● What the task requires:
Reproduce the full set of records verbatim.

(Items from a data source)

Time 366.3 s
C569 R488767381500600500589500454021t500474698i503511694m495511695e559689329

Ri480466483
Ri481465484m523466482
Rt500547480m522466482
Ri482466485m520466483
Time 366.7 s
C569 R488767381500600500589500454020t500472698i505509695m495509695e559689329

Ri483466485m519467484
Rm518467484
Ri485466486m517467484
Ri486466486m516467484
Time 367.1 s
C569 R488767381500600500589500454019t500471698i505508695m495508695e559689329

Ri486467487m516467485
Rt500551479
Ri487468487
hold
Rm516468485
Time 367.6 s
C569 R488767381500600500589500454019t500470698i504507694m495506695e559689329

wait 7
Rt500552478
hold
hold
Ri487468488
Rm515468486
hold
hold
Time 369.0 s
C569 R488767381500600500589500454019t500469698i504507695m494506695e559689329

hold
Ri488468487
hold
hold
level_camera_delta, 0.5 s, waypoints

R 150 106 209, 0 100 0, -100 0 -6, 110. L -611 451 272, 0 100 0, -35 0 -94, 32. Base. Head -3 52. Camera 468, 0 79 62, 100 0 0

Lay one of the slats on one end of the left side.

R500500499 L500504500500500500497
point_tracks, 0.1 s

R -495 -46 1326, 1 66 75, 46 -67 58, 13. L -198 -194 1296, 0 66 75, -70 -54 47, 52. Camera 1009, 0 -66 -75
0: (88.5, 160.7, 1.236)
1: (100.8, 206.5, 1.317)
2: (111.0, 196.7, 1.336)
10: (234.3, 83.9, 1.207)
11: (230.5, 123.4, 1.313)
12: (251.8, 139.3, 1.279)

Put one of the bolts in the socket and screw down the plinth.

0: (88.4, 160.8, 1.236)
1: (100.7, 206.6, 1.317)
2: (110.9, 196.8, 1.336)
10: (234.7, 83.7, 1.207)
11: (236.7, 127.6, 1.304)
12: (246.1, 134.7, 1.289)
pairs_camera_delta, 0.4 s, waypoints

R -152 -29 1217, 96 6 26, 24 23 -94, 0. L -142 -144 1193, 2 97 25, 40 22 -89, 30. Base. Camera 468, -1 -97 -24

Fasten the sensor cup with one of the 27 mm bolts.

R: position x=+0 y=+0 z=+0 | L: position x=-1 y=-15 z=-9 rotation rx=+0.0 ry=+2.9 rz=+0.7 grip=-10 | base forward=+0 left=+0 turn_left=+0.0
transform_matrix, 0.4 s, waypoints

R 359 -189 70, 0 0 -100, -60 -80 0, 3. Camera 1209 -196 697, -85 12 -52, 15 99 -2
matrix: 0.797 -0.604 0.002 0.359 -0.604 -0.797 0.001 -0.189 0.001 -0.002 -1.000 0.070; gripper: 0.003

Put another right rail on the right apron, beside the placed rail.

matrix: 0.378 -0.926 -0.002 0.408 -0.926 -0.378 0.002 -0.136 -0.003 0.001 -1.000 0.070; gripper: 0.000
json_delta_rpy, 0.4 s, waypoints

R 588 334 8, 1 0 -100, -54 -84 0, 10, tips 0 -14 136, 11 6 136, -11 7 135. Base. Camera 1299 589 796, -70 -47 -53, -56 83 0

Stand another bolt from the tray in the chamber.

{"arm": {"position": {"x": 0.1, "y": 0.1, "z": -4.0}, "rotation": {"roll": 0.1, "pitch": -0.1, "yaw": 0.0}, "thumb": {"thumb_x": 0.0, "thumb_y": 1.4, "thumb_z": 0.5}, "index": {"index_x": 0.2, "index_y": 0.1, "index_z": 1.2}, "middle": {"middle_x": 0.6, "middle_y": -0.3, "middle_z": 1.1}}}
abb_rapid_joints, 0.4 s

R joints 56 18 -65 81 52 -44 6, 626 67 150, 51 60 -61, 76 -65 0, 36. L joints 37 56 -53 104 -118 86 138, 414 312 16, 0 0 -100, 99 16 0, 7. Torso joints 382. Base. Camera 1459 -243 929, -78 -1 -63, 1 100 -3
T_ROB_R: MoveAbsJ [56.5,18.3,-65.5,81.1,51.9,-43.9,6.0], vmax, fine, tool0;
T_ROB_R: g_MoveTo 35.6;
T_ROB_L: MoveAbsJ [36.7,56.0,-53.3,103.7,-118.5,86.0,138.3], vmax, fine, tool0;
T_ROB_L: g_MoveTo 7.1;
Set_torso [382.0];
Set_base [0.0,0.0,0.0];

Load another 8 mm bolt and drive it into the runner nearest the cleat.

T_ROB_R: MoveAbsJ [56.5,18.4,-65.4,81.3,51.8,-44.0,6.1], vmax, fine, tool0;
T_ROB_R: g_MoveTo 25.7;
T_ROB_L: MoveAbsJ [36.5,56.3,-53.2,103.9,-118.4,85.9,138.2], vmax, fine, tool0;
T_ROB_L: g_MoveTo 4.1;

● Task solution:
Time 366.3 s
C569 R488767381500600500589500454021t500474698i503511694m495511695e559689329

Ri480466483
Ri481465484m523466482
Rt500547480m522466482
Ri482466485m520466483
Time 366.7 s
C569 R488767381500600500589500454020t500472698i505509695m495509695e559689329

Ri483466485m519467484
Rm518467484
Ri485466486m517467484
Ri486466486m516467484
Time 367.1 s
C569 R488767381500600500589500454019t500471698i505508695m495508695e559689329

Ri486467487m516467485
Rt500551479
Ri487468487
hold
Rm516468485
Time 367.6 s
C569 R488767381500600500589500454019t500470698i504507694m495506695e559689329

wait 7
Rt500552478
hold
hold
Ri487468488
Rm515468486
hold
hold
Time 369.0 s
C569 R488767381500600500589500454019t500469698i504507695m494506695e559689329

hold
Ri488468487
hold
hold
level_camera_delta, 0.5 s, waypoints

R 150 106 209, 0 100 0, -100 0 -6, 110. L -611 451 272, 0 100 0, -35 0 -94, 32. Base. Head -3 52. Camera 468, 0 79 62, 100 0 0

Lay one of the slats on one end of the left side.

R500500499 L500504500500500500497
point_tracks, 0.1 s

R -495 -46 1326, 1 66 75, 46 -67 58, 13. L -198 -194 1296, 0 66 75, -70 -54 47, 52. Camera 1009, 0 -66 -75
0: (88.5, 160.7, 1.236)
1: (100.8, 206.5, 1.317)
2: (111.0, 196.7, 1.336)
10: (234.3, 83.9, 1.207)
11: (230.5, 123.4, 1.313)
12: (251.8, 139.3, 1.279)

Put one of the bolts in the socket and screw down the plinth.

0: (88.4, 160.8, 1.236)
1: (100.7, 206.6, 1.317)
2: (110.9, 196.8, 1.336)
10: (234.7, 83.7, 1.207)
11: (236.7, 127.6, 1.304)
12: (246.1, 134.7, 1.289)
pairs_camera_delta, 0.4 s, waypoints

R -152 -29 1217, 96 6 26, 24 23 -94, 0. L -142 -144 1193, 2 97 25, 40 22 -89, 30. Base. Camera 468, -1 -97 -24

Fasten the sensor cup with one of the 27 mm bolts.

R: position x=+0 y=+0 z=+0 | L: position x=-1 y=-15 z=-9 rotation rx=+0.0 ry=+2.9 rz=+0.7 grip=-10 | base forward=+0 left=+0 turn_left=+0.0
transform_matrix, 0.4 s, waypoints

R 359 -189 70, 0 0 -100, -60 -80 0, 3. Camera 1209 -196 697, -85 12 -52, 15 99 -2
matrix: 0.797 -0.604 0.002 0.359 -0.604 -0.797 0.001 -0.189 0.001 -0.002 -1.000 0.070; gripper: 0.003

Put another right rail on the right apron, beside the placed rail.

matrix: 0.378 -0.926 -0.002 0.408 -0.926 -0.378 0.002 -0.136 -0.003 0.001 -1.000 0.070; gripper: 0.000
json_delta_rpy, 0.4 s, waypoints

R 588 334 8, 1 0 -100, -54 -84 0, 10, tips 0 -14 136, 11 6 136, -11 7 135. Base. Camera 1299 589 796, -70 -47 -53, -56 83 0

Stand another bolt from the tray in the chamber.

{"arm": {"position": {"x": 0.1, "y": 0.1, "z": -4.0}, "rotation": {"roll": 0.1, "pitch": -0.1, "yaw": 0.0}, "thumb": {"thumb_x": 0.0, "thumb_y": 1.4, "thumb_z": 0.5}, "index": {"index_x": 0.2, "index_y": 0.1, "index_z": 1.2}, "middle": {"middle_x": 0.6, "middle_y": -0.3, "middle_z": 1.1}}}
abb_rapid_joints, 0.4 s

R joints 56 18 -65 81 52 -44 6, 626 67 150, 51 60 -61, 76 -65 0, 36. L joints 37 56 -53 104 -118 86 138, 414 312 16, 0 0 -100, 99 16 0, 7. Torso joints 382. Base. Camera 1459 -243 929, -78 -1 -63, 1 100 -3
T_ROB_R: MoveAbsJ [56.5,18.3,-65.5,81.1,51.9,-43.9,6.0], vmax, fine, tool0;
T_ROB_R: g_MoveTo 35.6;
T_ROB_L: MoveAbsJ [36.7,56.0,-53.3,103.7,-118.5,86.0,138.3], vmax, fine, tool0;
T_ROB_L: g_MoveTo 7.1;
Set_torso [382.0];
Set_base [0.0,0.0,0.0];

Load another 8 mm bolt and drive it into the runner nearest the cleat.

T_ROB_R: MoveAbsJ [56.5,18.4,-65.4,81.3,51.8,-44.0,6.1], vmax, fine, tool0;
T_ROB_R: g_MoveTo 25.7;
T_ROB_L: MoveAbsJ [36.5,56.3,-53.2,103.9,-118.4,85.9,138.2], vmax, fine, tool0;
T_ROB_L: g_MoveTo 4.1;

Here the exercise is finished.